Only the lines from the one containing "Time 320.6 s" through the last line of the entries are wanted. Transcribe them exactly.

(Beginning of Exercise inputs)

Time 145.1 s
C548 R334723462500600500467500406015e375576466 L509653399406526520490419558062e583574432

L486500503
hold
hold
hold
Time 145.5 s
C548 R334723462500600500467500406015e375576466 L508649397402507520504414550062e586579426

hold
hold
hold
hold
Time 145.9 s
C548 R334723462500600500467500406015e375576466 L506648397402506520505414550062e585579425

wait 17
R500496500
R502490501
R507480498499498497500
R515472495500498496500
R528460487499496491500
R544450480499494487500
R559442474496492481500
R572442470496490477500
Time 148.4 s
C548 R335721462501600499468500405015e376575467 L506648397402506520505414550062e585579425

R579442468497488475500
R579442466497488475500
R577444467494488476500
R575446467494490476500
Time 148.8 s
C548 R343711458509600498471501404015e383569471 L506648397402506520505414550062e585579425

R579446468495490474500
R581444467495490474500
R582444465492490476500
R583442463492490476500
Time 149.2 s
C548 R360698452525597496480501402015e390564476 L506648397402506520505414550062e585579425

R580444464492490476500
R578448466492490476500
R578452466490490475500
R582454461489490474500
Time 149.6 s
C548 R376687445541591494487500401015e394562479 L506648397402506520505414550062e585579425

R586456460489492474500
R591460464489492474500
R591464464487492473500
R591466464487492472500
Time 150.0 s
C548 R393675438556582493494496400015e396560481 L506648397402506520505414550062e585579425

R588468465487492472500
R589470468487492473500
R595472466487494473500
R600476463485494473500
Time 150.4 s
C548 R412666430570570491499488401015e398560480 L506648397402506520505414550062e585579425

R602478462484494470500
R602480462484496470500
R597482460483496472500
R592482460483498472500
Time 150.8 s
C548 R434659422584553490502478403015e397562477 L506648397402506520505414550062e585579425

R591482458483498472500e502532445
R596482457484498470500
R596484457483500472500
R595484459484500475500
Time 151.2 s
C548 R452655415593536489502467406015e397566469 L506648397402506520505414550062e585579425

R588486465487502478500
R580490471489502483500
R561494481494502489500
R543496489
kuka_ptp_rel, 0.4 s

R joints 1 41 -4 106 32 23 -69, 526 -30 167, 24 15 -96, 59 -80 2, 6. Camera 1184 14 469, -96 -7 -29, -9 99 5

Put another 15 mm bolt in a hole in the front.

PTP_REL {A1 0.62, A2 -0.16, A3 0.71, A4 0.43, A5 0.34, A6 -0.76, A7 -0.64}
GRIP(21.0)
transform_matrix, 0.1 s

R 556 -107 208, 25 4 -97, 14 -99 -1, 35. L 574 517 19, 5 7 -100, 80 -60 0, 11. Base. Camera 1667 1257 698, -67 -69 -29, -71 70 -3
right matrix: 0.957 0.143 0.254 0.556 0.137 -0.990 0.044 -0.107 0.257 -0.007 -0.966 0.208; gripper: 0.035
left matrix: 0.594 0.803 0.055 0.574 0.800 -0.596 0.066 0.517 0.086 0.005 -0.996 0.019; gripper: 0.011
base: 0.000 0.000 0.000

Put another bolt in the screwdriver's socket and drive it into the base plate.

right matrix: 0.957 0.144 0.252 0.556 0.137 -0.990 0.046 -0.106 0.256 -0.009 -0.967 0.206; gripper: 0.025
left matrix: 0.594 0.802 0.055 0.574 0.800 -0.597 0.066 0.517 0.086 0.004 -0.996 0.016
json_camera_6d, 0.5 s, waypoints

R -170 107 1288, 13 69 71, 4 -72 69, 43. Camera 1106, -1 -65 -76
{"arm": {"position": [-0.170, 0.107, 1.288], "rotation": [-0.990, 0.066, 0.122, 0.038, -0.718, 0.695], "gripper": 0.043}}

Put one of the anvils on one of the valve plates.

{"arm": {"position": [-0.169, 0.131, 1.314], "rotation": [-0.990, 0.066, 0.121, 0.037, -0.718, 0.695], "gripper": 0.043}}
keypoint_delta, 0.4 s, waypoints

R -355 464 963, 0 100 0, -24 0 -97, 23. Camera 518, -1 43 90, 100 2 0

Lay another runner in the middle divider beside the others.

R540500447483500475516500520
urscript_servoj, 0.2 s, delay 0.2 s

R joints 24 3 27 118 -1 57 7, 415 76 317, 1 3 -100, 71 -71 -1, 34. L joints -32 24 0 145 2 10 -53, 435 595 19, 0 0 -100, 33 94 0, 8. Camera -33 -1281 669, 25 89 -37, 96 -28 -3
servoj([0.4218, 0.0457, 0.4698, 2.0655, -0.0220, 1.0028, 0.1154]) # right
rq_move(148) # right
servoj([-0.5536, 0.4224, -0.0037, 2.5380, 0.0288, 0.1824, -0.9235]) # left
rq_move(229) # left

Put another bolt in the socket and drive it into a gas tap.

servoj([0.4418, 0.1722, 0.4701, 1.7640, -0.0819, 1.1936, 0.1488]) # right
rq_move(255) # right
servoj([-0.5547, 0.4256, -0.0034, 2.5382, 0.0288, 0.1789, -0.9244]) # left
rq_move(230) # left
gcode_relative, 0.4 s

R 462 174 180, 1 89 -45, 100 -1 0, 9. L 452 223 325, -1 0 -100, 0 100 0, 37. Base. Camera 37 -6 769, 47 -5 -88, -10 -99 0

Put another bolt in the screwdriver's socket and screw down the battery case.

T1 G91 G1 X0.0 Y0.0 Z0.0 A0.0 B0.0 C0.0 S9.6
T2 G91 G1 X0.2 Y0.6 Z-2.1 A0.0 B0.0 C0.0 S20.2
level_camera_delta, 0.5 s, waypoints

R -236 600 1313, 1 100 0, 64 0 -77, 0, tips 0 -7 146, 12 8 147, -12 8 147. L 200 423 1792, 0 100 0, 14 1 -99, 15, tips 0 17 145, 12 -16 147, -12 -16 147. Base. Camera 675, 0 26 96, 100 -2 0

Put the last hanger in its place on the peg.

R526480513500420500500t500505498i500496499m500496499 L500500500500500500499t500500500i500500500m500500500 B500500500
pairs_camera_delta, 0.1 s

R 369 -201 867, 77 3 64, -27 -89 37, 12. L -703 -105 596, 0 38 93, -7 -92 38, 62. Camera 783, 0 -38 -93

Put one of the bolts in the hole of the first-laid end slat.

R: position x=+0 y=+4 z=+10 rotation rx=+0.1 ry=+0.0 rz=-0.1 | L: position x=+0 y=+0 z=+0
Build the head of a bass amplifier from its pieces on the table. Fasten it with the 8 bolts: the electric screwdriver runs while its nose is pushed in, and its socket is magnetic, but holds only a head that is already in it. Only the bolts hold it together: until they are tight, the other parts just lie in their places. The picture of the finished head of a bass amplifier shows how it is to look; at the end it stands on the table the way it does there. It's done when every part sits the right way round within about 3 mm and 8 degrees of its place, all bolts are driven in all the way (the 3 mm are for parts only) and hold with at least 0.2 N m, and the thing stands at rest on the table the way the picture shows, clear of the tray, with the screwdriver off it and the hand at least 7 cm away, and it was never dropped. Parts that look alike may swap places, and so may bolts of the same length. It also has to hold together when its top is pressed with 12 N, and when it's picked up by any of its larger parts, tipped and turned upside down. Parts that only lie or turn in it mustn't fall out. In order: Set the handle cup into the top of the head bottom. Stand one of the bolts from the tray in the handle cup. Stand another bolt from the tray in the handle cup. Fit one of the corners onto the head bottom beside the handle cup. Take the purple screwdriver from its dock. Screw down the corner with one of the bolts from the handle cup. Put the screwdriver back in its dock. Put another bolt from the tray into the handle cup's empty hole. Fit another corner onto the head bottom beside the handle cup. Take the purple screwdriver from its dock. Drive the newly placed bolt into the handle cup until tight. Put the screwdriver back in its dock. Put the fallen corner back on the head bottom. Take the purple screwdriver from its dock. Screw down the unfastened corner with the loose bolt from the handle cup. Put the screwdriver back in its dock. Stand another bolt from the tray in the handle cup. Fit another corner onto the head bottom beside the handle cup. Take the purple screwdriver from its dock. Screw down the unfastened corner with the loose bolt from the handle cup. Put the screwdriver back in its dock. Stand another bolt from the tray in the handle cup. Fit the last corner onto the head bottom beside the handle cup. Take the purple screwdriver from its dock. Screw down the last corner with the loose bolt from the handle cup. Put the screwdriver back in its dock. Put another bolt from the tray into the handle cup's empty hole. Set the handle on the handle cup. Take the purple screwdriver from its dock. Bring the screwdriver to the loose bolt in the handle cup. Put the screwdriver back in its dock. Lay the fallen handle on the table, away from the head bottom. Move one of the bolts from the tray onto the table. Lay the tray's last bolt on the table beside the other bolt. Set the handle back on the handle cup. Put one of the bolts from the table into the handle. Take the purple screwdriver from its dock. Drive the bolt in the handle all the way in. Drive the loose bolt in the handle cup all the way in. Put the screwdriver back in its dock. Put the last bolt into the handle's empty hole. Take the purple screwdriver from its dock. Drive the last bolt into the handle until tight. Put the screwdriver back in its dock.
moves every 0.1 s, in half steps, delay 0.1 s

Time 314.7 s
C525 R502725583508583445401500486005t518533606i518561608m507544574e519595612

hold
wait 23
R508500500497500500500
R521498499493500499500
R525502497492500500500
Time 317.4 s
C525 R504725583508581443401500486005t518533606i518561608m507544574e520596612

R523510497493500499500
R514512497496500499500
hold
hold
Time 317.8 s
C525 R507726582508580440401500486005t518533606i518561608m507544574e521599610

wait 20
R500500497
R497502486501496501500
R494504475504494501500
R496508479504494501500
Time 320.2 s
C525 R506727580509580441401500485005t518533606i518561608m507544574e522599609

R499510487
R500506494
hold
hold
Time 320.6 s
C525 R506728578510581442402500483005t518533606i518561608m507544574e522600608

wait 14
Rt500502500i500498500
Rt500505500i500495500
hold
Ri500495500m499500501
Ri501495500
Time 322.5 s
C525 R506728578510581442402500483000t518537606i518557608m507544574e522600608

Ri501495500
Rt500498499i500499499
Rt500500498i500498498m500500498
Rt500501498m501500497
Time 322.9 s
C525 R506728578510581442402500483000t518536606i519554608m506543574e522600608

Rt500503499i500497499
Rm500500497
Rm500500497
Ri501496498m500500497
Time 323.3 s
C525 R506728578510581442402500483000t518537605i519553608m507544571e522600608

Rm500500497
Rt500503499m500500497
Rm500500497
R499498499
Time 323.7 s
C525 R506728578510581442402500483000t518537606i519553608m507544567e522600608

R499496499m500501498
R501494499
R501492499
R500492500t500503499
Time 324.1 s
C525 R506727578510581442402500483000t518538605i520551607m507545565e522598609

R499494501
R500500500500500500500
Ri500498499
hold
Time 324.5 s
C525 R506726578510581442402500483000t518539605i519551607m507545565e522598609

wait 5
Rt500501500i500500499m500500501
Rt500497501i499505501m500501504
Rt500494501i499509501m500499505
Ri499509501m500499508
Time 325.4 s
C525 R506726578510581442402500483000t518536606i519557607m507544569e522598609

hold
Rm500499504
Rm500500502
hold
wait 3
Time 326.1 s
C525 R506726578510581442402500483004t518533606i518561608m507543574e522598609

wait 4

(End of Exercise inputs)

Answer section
Time 320.6 s
C525 R506728578510581442402500483005t518533606i518561608m507544574e522600608

wait 14
Rt500502500i500498500
Rt500505500i500495500
hold
Ri500495500m499500501
Ri501495500
Time 322.5 s
C525 R506728578510581442402500483000t518537606i518557608m507544574e522600608

Ri501495500
Rt500498499i500499499
Rt500500498i500498498m500500498
Rt500501498m501500497
Time 322.9 s
C525 R506728578510581442402500483000t518536606i519554608m506543574e522600608

Rt500503499i500497499
Rm500500497
Rm500500497
Ri501496498m500500497
Time 323.3 s
C525 R506728578510581442402500483000t518537605i519553608m507544571e522600608

Rm500500497
Rt500503499m500500497
Rm500500497
R499498499
Time 323.7 s
C525 R506728578510581442402500483000t518537606i519553608m507544567e522600608

R499496499m500501498
R501494499
R501492499
R500492500t500503499
Time 324.1 s
C525 R506727578510581442402500483000t518538605i520551607m507545565e522598609

R499494501
R500500500500500500500
Ri500498499
hold
Time 324.5 s
C525 R506726578510581442402500483000t518539605i519551607m507545565e522598609

wait 5
Rt500501500i500500499m500500501
Rt500497501i499505501m500501504
Rt500494501i499509501m500499505
Ri499509501m500499508
Time 325.4 s
C525 R506726578510581442402500483000t518536606i519557607m507544569e522598609

hold
Rm500499504
Rm500500502
hold
wait 3
Time 326.1 s
C525 R506726578510581442402500483004t518533606i518561608m507543574e522598609

wait 4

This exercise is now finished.